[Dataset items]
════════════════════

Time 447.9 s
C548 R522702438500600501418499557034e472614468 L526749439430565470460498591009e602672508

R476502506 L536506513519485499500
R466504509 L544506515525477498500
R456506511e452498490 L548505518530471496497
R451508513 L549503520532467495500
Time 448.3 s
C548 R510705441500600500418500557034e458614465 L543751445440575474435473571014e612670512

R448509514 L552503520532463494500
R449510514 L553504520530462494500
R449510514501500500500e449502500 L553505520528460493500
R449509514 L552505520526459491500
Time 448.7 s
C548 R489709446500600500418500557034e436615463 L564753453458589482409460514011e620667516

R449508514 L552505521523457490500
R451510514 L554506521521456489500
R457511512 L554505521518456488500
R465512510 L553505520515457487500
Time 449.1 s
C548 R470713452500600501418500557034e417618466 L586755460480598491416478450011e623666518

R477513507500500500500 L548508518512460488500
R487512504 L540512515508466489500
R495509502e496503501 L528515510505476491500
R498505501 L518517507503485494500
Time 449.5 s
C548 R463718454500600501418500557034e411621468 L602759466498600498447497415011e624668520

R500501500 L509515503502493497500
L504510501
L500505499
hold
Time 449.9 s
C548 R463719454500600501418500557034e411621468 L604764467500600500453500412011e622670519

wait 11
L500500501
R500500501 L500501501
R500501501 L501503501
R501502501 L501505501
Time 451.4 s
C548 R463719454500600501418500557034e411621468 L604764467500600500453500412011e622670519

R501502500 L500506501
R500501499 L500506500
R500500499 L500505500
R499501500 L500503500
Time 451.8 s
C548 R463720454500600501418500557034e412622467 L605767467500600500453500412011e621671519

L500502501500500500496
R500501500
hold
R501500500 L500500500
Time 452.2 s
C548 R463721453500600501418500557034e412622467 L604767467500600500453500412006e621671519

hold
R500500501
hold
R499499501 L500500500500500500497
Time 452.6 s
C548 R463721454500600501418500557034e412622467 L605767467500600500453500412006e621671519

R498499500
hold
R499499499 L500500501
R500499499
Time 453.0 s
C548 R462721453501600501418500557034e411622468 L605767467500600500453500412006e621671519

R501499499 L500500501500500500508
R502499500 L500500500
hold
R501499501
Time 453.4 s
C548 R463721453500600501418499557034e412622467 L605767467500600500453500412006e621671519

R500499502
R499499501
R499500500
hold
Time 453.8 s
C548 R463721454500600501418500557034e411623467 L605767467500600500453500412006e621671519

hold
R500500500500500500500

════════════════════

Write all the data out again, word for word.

Time 447.9 s
C548 R522702438500600501418499557034e472614468 L526749439430565470460498591009e602672508

R476502506 L536506513519485499500
R466504509 L544506515525477498500
R456506511e452498490 L548505518530471496497
R451508513 L549503520532467495500
Time 448.3 s
C548 R510705441500600500418500557034e458614465 L543751445440575474435473571014e612670512

R448509514 L552503520532463494500
R449510514 L553504520530462494500
R449510514501500500500e449502500 L553505520528460493500
R449509514 L552505520526459491500
Time 448.7 s
C548 R489709446500600500418500557034e436615463 L564753453458589482409460514011e620667516

R449508514 L552505521523457490500
R451510514 L554506521521456489500
R457511512 L554505521518456488500
R465512510 L553505520515457487500
Time 449.1 s
C548 R470713452500600501418500557034e417618466 L586755460480598491416478450011e623666518

R477513507500500500500 L548508518512460488500
R487512504 L540512515508466489500
R495509502e496503501 L528515510505476491500
R498505501 L518517507503485494500
Time 449.5 s
C548 R463718454500600501418500557034e411621468 L602759466498600498447497415011e624668520

R500501500 L509515503502493497500
L504510501
L500505499
hold
Time 449.9 s
C548 R463719454500600501418500557034e411621468 L604764467500600500453500412011e622670519

wait 11
L500500501
R500500501 L500501501
R500501501 L501503501
R501502501 L501505501
Time 451.4 s
C548 R463719454500600501418500557034e411621468 L604764467500600500453500412011e622670519

R501502500 L500506501
R500501499 L500506500
R500500499 L500505500
R499501500 L500503500
Time 451.8 s
C548 R463720454500600501418500557034e412622467 L605767467500600500453500412011e621671519

L500502501500500500496
R500501500
hold
R501500500 L500500500
Time 452.2 s
C548 R463721453500600501418500557034e412622467 L604767467500600500453500412006e621671519

hold
R500500501
hold
R499499501 L500500500500500500497
Time 452.6 s
C548 R463721454500600501418500557034e412622467 L605767467500600500453500412006e621671519

R498499500
hold
R499499499 L500500501
R500499499
Time 453.0 s
C548 R462721453501600501418500557034e411622468 L605767467500600500453500412006e621671519

R501499499 L500500501500500500508
R502499500 L500500500
hold
R501499501
Time 453.4 s
C548 R463721453500600501418499557034e412622467 L605767467500600500453500412006e621671519

R500499502
R499499501
R499500500
hold
Time 453.8 s
C548 R463721454500600501418500557034e411623467 L605767467500600500453500412006e621671519

hold
R500500500500500500500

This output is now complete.